Der Sender CNN Türk berichtet, in Izmir habe die Polizei 16 Menschen festgenommen, weil diese sich auf Twitter geäußert hätten. Die eine Zeitung berichtet zudem, dass in Ankara ein Iraner festgenommen worden sei, der verdächtigt werde, zu Protesten aufgestachelt zu haben.

Am Dienstag, dem fünftem Tag der landesweiten Protestwelle, hatte sich die türkische Regierung erstmals um Deeskalation bemüht. Vizeregierungschef Bülent Arinc entschuldigte sich nach einem Treffen mit Staatspräsident Abdullah Gül für die Polizeigewalt gegen friedliche Demonstranten im Istanbuler Gezi-Park. An diesem Einsatz hatten sich die Proteste entzündet, bei denen bisher mindestens zwei Menschen getötet mehr als 2300 weitere verletzt wurden.

Westerwelle: "Zeitpunkt, sich zu beweisen"
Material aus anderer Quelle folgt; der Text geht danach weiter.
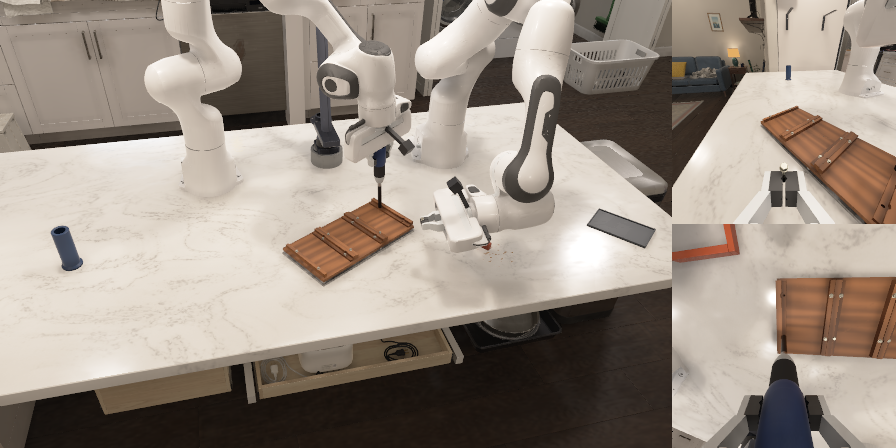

Inzwischen richten sich die Demonstranten vor allem gegen den als immer autoritärer empfundenen Kurs Erdogans, der Extremisten für die Demonstrationen verantwortlich gemacht hatte. Vize-Regierungschef Arinc warnte, die Protestierer sollten sich nicht mit illegalen Gruppen einlassen. Arinc will heute mit Vertretern der Demonstranten zusammenkommen berichtet CNN Türk. Erdogan selbst ließ sich von den Protesten in seiner Heimat nicht von einer Arabien-Reise abbringen.

Bundesaußenminister Guido Westerwelle sieht in der Protestwelle in der Türkei eine Bewährungsprobe für Erdogan. "Jetzt ist der Zeitpunkt, an dem die türkische Regierung beweisen kann und muss, dass sie es mit der Modernisierung der Türkei ernst meint", sagte Westerwelle. Die Proteste zeigten, dass es dort "in zunehmendem Maße eine lebendige Zivilgesellschaft gibt", die ihre Stimme erhebe und ihre Rechte einfordere. Eine erfolgreiche und moderne Türkei sollte sich "auch durch das gelebte Bekenntnis zu Pluralismus und Bürgerrechten beweisen" und nicht nur durch wirtschaftliche Dynamik glänzen.